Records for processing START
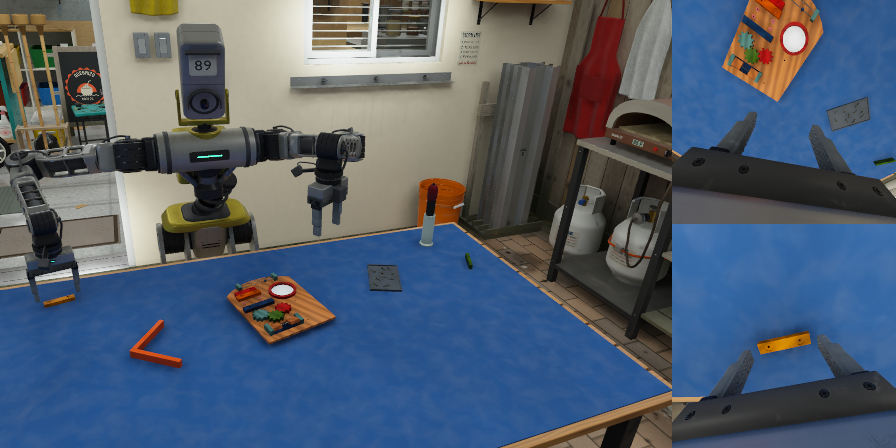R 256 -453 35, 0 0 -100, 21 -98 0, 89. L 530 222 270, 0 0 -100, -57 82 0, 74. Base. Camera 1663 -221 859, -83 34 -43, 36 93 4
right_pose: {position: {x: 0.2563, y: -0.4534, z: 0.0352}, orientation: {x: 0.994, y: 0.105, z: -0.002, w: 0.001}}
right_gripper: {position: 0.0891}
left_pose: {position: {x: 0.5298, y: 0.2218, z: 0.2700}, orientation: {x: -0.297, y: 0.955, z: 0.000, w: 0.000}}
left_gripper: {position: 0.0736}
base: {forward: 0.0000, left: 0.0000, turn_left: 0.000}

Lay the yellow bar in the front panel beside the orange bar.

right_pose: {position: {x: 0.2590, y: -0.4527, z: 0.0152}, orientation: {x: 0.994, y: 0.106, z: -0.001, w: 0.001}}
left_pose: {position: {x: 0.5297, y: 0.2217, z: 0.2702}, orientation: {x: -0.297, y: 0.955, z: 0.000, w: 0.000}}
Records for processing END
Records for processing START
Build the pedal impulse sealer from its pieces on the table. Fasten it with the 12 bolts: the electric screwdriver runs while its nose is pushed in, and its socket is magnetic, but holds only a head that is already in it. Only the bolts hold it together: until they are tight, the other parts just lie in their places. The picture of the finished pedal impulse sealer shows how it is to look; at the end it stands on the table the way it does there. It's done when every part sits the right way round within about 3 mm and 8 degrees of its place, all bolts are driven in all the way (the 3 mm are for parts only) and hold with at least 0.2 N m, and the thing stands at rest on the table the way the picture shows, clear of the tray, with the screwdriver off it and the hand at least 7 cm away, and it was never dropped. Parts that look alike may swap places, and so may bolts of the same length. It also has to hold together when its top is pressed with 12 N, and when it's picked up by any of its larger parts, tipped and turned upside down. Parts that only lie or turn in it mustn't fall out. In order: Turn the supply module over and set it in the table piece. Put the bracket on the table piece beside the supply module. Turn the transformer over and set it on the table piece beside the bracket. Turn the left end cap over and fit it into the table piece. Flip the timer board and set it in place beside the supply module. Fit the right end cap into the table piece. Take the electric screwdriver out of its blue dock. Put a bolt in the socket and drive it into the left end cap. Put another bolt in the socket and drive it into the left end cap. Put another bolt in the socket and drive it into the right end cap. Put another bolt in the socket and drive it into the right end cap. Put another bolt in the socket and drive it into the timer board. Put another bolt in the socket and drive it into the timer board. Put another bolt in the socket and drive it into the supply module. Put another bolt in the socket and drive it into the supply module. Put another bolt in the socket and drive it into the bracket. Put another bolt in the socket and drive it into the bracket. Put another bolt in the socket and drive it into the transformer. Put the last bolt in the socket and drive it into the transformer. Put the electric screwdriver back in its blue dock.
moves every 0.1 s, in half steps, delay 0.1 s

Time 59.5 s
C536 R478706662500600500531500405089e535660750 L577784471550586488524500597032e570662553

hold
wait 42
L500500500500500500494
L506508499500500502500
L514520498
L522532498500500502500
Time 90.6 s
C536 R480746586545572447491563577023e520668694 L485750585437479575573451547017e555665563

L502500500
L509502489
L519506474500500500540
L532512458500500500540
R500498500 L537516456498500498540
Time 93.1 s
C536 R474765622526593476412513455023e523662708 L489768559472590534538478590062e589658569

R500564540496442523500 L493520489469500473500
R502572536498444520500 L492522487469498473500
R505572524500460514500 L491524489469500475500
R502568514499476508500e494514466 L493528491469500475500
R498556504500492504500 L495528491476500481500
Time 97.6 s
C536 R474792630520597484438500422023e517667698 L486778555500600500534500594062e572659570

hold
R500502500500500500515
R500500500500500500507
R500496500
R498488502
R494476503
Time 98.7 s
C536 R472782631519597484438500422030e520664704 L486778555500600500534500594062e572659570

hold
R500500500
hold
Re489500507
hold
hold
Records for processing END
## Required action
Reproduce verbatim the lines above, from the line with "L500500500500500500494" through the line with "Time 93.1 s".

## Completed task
L500500500500500500494
L506508499500500502500
L514520498
L522532498500500502500
Time 90.6 s
C536 R480746586545572447491563577023e520668694 L485750585437479575573451547017e555665563

L502500500
L509502489
L519506474500500500540
L532512458500500500540
R500498500 L537516456498500498540
Time 93.1 s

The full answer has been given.